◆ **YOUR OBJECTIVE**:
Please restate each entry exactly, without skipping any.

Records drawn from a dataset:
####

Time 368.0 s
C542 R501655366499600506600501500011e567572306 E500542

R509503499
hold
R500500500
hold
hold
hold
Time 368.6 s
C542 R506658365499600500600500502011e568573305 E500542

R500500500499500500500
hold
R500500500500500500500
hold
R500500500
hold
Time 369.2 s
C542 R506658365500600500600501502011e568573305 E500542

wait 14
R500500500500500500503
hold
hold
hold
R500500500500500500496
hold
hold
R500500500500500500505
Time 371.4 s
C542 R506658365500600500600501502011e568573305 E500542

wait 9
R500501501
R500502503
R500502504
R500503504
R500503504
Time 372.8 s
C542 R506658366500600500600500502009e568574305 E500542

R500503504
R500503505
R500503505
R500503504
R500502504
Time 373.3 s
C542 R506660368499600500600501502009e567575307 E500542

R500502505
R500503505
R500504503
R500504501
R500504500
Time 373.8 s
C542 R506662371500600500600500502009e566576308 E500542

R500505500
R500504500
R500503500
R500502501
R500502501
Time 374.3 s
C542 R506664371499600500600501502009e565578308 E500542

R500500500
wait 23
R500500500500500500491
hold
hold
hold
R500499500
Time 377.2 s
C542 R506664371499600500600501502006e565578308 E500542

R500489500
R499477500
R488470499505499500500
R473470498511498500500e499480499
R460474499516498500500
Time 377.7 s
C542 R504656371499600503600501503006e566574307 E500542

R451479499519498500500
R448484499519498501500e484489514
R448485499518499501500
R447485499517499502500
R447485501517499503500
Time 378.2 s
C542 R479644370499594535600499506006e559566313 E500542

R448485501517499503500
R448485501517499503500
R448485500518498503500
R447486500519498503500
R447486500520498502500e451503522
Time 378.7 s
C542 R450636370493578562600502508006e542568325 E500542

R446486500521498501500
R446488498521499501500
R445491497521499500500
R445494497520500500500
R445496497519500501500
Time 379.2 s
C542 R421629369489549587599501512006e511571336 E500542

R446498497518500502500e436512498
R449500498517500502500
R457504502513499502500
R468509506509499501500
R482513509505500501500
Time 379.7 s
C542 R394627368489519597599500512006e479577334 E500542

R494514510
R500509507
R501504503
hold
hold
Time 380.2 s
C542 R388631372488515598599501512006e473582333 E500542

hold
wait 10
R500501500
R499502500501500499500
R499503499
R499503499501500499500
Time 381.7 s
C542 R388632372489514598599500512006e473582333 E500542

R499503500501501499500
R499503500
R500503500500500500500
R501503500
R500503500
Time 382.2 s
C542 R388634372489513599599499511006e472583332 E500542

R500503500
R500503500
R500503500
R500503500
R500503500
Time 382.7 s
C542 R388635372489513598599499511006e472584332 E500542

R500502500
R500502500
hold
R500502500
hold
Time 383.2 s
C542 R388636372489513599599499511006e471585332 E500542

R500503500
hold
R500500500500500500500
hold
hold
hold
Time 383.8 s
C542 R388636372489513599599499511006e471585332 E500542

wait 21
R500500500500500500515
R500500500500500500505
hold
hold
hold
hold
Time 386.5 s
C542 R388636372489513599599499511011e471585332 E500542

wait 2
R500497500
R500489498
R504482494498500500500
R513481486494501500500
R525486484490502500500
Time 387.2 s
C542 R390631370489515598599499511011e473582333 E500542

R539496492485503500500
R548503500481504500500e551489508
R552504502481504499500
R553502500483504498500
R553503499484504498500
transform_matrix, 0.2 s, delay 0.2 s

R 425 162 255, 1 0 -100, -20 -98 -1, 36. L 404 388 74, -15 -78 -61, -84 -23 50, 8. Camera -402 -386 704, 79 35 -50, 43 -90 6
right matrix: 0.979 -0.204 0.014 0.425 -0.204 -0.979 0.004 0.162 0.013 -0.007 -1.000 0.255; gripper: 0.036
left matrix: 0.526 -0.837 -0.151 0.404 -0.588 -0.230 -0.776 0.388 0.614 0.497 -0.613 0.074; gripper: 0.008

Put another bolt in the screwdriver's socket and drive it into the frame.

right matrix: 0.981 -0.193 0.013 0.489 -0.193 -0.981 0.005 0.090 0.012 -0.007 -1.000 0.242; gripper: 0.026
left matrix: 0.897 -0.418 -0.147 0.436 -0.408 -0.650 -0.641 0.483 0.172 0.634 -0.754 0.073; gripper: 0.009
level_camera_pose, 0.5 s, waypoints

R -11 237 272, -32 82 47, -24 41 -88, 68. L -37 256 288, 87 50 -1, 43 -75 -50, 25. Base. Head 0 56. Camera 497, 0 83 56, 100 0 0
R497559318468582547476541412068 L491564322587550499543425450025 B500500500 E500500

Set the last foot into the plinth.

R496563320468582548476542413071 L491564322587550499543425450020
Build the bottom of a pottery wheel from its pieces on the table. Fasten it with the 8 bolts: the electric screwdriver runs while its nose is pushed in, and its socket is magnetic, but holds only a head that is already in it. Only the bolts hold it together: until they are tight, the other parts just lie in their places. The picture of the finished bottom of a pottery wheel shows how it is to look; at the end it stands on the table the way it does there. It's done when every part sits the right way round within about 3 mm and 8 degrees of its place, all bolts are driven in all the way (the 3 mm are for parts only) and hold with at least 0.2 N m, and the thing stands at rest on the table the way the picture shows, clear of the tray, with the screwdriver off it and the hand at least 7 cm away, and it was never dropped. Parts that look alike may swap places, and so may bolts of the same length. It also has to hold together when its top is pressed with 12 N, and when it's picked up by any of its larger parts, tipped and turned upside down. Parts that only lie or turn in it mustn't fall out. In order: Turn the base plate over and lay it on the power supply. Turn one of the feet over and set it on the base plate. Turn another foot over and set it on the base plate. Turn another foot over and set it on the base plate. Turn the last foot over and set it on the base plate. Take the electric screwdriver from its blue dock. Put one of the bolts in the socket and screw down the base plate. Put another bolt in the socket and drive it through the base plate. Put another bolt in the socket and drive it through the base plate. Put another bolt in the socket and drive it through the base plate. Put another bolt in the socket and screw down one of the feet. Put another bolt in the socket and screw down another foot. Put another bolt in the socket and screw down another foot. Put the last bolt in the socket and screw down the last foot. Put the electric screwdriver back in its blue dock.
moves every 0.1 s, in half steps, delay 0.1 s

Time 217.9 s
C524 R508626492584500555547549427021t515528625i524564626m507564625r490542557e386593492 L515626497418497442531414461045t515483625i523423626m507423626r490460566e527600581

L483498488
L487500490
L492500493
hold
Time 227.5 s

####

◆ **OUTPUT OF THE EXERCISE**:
Time 368.0 s
C542 R501655366499600506600501500011e567572306 E500542

R509503499
hold
R500500500
hold
hold
hold
Time 368.6 s
C542 R506658365499600500600500502011e568573305 E500542

R500500500499500500500
hold
R500500500500500500500
hold
R500500500
hold
Time 369.2 s
C542 R506658365500600500600501502011e568573305 E500542

wait 14
R500500500500500500503
hold
hold
hold
R500500500500500500496
hold
hold
R500500500500500500505
Time 371.4 s
C542 R506658365500600500600501502011e568573305 E500542

wait 9
R500501501
R500502503
R500502504
R500503504
R500503504
Time 372.8 s
C542 R506658366500600500600500502009e568574305 E500542

R500503504
R500503505
R500503505
R500503504
R500502504
Time 373.3 s
C542 R506660368499600500600501502009e567575307 E500542

R500502505
R500503505
R500504503
R500504501
R500504500
Time 373.8 s
C542 R506662371500600500600500502009e566576308 E500542

R500505500
R500504500
R500503500
R500502501
R500502501
Time 374.3 s
C542 R506664371499600500600501502009e565578308 E500542

R500500500
wait 23
R500500500500500500491
hold
hold
hold
R500499500
Time 377.2 s
C542 R506664371499600500600501502006e565578308 E500542

R500489500
R499477500
R488470499505499500500
R473470498511498500500e499480499
R460474499516498500500
Time 377.7 s
C542 R504656371499600503600501503006e566574307 E500542

R451479499519498500500
R448484499519498501500e484489514
R448485499518499501500
R447485499517499502500
R447485501517499503500
Time 378.2 s
C542 R479644370499594535600499506006e559566313 E500542

R448485501517499503500
R448485501517499503500
R448485500518498503500
R447486500519498503500
R447486500520498502500e451503522
Time 378.7 s
C542 R450636370493578562600502508006e542568325 E500542

R446486500521498501500
R446488498521499501500
R445491497521499500500
R445494497520500500500
R445496497519500501500
Time 379.2 s
C542 R421629369489549587599501512006e511571336 E500542

R446498497518500502500e436512498
R449500498517500502500
R457504502513499502500
R468509506509499501500
R482513509505500501500
Time 379.7 s
C542 R394627368489519597599500512006e479577334 E500542

R494514510
R500509507
R501504503
hold
hold
Time 380.2 s
C542 R388631372488515598599501512006e473582333 E500542

hold
wait 10
R500501500
R499502500501500499500
R499503499
R499503499501500499500
Time 381.7 s
C542 R388632372489514598599500512006e473582333 E500542

R499503500501501499500
R499503500
R500503500500500500500
R501503500
R500503500
Time 382.2 s
C542 R388634372489513599599499511006e472583332 E500542

R500503500
R500503500
R500503500
R500503500
R500503500
Time 382.7 s
C542 R388635372489513598599499511006e472584332 E500542

R500502500
R500502500
hold
R500502500
hold
Time 383.2 s
C542 R388636372489513599599499511006e471585332 E500542

R500503500
hold
R500500500500500500500
hold
hold
hold
Time 383.8 s
C542 R388636372489513599599499511006e471585332 E500542

wait 21
R500500500500500500515
R500500500500500500505
hold
hold
hold
hold
Time 386.5 s
C542 R388636372489513599599499511011e471585332 E500542

wait 2
R500497500
R500489498
R504482494498500500500
R513481486494501500500
R525486484490502500500
Time 387.2 s
C542 R390631370489515598599499511011e473582333 E500542

R539496492485503500500
R548503500481504500500e551489508
R552504502481504499500
R553502500483504498500
R553503499484504498500
transform_matrix, 0.2 s, delay 0.2 s

R 425 162 255, 1 0 -100, -20 -98 -1, 36. L 404 388 74, -15 -78 -61, -84 -23 50, 8. Camera -402 -386 704, 79 35 -50, 43 -90 6
right matrix: 0.979 -0.204 0.014 0.425 -0.204 -0.979 0.004 0.162 0.013 -0.007 -1.000 0.255; gripper: 0.036
left matrix: 0.526 -0.837 -0.151 0.404 -0.588 -0.230 -0.776 0.388 0.614 0.497 -0.613 0.074; gripper: 0.008

Put another bolt in the screwdriver's socket and drive it into the frame.

right matrix: 0.981 -0.193 0.013 0.489 -0.193 -0.981 0.005 0.090 0.012 -0.007 -1.000 0.242; gripper: 0.026
left matrix: 0.897 -0.418 -0.147 0.436 -0.408 -0.650 -0.641 0.483 0.172 0.634 -0.754 0.073; gripper: 0.009
level_camera_pose, 0.5 s, waypoints

R -11 237 272, -32 82 47, -24 41 -88, 68. L -37 256 288, 87 50 -1, 43 -75 -50, 25. Base. Head 0 56. Camera 497, 0 83 56, 100 0 0
R497559318468582547476541412068 L491564322587550499543425450025 B500500500 E500500

Set the last foot into the plinth.

R496563320468582548476542413071 L491564322587550499543425450020
Build the bottom of a pottery wheel from its pieces on the table. Fasten it with the 8 bolts: the electric screwdriver runs while its nose is pushed in, and its socket is magnetic, but holds only a head that is already in it. Only the bolts hold it together: until they are tight, the other parts just lie in their places. The picture of the finished bottom of a pottery wheel shows how it is to look; at the end it stands on the table the way it does there. It's done when every part sits the right way round within about 3 mm and 8 degrees of its place, all bolts are driven in all the way (the 3 mm are for parts only) and hold with at least 0.2 N m, and the thing stands at rest on the table the way the picture shows, clear of the tray, with the screwdriver off it and the hand at least 7 cm away, and it was never dropped. Parts that look alike may swap places, and so may bolts of the same length. It also has to hold together when its top is pressed with 12 N, and when it's picked up by any of its larger parts, tipped and turned upside down. Parts that only lie or turn in it mustn't fall out. In order: Turn the base plate over and lay it on the power supply. Turn one of the feet over and set it on the base plate. Turn another foot over and set it on the base plate. Turn another foot over and set it on the base plate. Turn the last foot over and set it on the base plate. Take the electric screwdriver from its blue dock. Put one of the bolts in the socket and screw down the base plate. Put another bolt in the socket and drive it through the base plate. Put another bolt in the socket and drive it through the base plate. Put another bolt in the socket and drive it through the base plate. Put another bolt in the socket and screw down one of the feet. Put another bolt in the socket and screw down another foot. Put another bolt in the socket and screw down another foot. Put the last bolt in the socket and screw down the last foot. Put the electric screwdriver back in its blue dock.
moves every 0.1 s, in half steps, delay 0.1 s

Time 217.9 s
C524 R508626492584500555547549427021t515528625i524564626m507564625r490542557e386593492 L515626497418497442531414461045t515483625i523423626m507423626r490460566e527600581

L483498488
L487500490
L492500493
hold
Time 227.5 s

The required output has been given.